Examples of some key manuscript collections include the African American History Collection, the Weld-Grimké Family Papers, and collections in the James S. Schoff Civil War Collection. The Graphics Division helps document the visual history of African Americans through sources like the Arabella Chapman Carte-de-Visite Albums, which illustrate the lives of the Chapman family, middle-class African Americans from Albany, New York.

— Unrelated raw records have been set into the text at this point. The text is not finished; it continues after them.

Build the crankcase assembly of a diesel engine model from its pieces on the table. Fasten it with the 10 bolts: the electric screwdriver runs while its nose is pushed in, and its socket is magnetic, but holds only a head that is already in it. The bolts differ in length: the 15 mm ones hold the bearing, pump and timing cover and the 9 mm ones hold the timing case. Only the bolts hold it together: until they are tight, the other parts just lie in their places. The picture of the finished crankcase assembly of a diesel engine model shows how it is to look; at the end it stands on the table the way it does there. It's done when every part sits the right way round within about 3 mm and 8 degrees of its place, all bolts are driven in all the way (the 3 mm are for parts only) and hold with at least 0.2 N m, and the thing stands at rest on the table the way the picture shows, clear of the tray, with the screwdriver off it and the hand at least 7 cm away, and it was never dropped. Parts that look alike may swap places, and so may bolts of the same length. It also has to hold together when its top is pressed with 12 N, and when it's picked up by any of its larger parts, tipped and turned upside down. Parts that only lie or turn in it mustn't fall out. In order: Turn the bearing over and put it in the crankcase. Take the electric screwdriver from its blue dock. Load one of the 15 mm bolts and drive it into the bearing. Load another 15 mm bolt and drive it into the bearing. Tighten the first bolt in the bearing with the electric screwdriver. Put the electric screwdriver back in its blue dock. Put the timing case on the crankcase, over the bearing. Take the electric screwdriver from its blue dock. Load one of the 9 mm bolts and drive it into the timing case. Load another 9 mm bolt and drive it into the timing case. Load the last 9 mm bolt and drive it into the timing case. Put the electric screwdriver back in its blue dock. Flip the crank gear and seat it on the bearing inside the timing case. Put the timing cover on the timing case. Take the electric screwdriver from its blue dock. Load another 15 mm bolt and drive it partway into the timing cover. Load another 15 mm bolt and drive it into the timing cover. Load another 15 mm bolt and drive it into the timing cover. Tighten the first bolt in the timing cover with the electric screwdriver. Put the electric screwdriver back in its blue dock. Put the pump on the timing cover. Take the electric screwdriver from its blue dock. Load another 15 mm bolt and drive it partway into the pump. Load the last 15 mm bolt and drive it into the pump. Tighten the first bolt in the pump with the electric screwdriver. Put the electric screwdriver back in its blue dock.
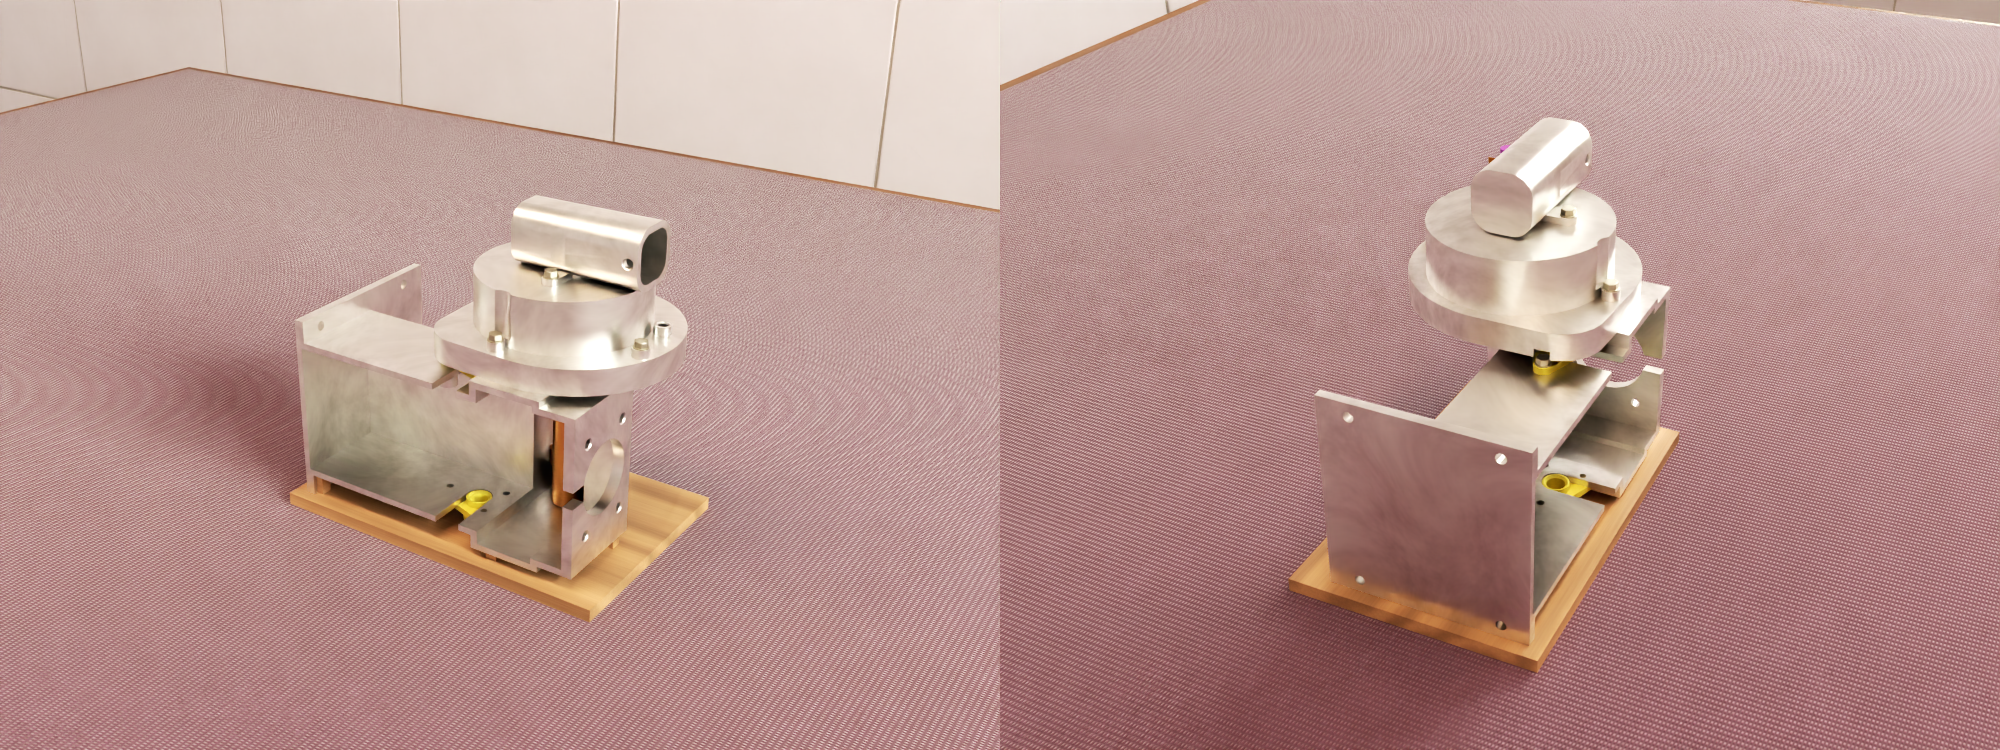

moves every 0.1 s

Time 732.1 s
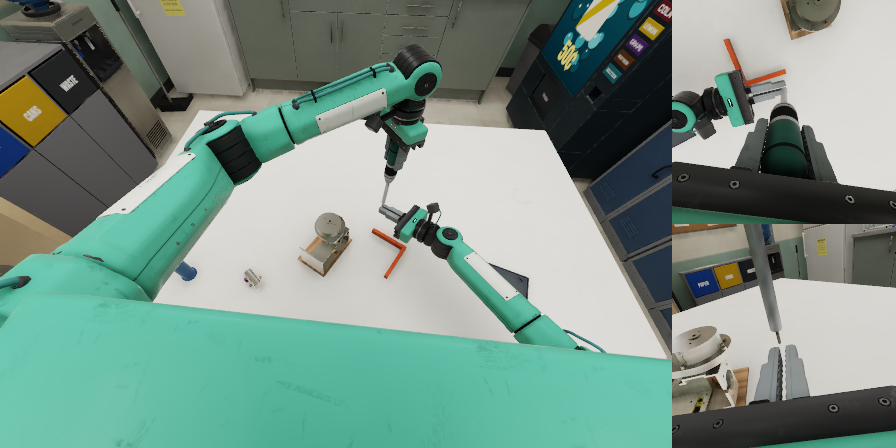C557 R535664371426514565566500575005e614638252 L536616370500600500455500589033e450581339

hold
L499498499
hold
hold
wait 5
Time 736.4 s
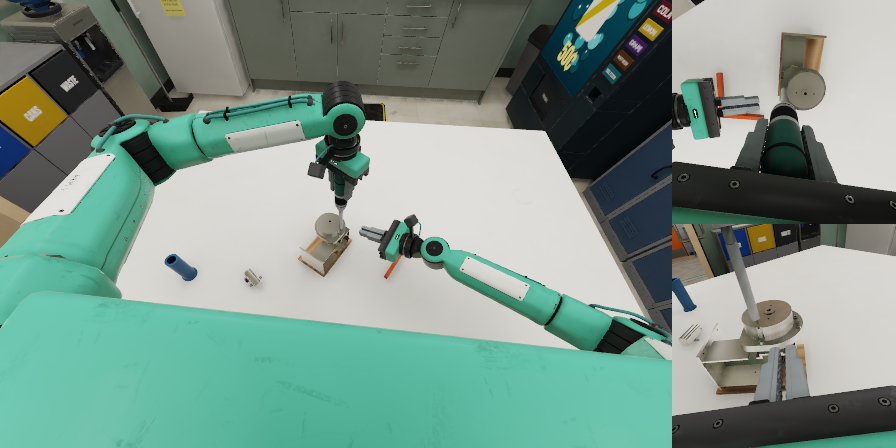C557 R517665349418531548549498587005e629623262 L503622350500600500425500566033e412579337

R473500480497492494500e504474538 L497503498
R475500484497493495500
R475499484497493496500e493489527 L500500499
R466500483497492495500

Selected examples of the type of material on this subject to be found in each division include:

Book Division

  • Pro- and anti-slavery tracts and defenses
  • Printed travel accounts describing slave states
  • Autobiographies and biographies of formerly enslaved people, abolitionists, and leading figures
  • City directories with information about free and enslaved residents and their various business enterprises

Manuscript Division

  • Family papers that include information about plantation management, mixed-race children, and commentary on enslaved workers
  • Diaries, journals, and letters describing travel through and everyday life in slave-holding states as well as encounters with African Americans in free states
  • Papers from military figures, soldiers, and civilians during wartime documenting African American participation in wars and debates relating to race and slavery generated during them
  • Papers of antislavery groups and activists

Graphics Division

  • Photographs representing African Americans, free and enslaved, including portraits commissioned by African Americans and albums assembled by them
  • Printed historical views that include representations of African Americans
  • Printed satires commenting on race, slavery, abolition, and politics
  • Sketchbooks and other original artwork depicting African Americans
  • Sheet music, including minstrel songs and music relating to African Americans and slavery

Map Division

  • Printed maps of particular slave states or of the nation as a whole delineating boundaries between slave-holding and free territories
  • Maps with demographic information about enslaved populations
  • Maps with details of plantations

Subject Headings

Abolitionists
African Americans
Antislavery literature
Antislavery movements–United States
Black race
Freedmen
Fugitive slaves
Minstrel music
Plantation life
Plantations
Race
Race relations
Racism
Slave insurrections
Slave trade
Slaveholders
Slavery–United States
Slavery and the church
Slaves
Slaves–Emancipation
United States. President (1861-1865 : Lincoln). Emancipation Proclamation
United States–Race relations

subdivision African Americans under individual subjects, e.g. United States — History — Revolution, 1775-1783 — African Americans.

Online Resources

Selections in the William L. Clements Library Image Bank and volumes from the Book Division scanned into HathiTrust relate to African Americans.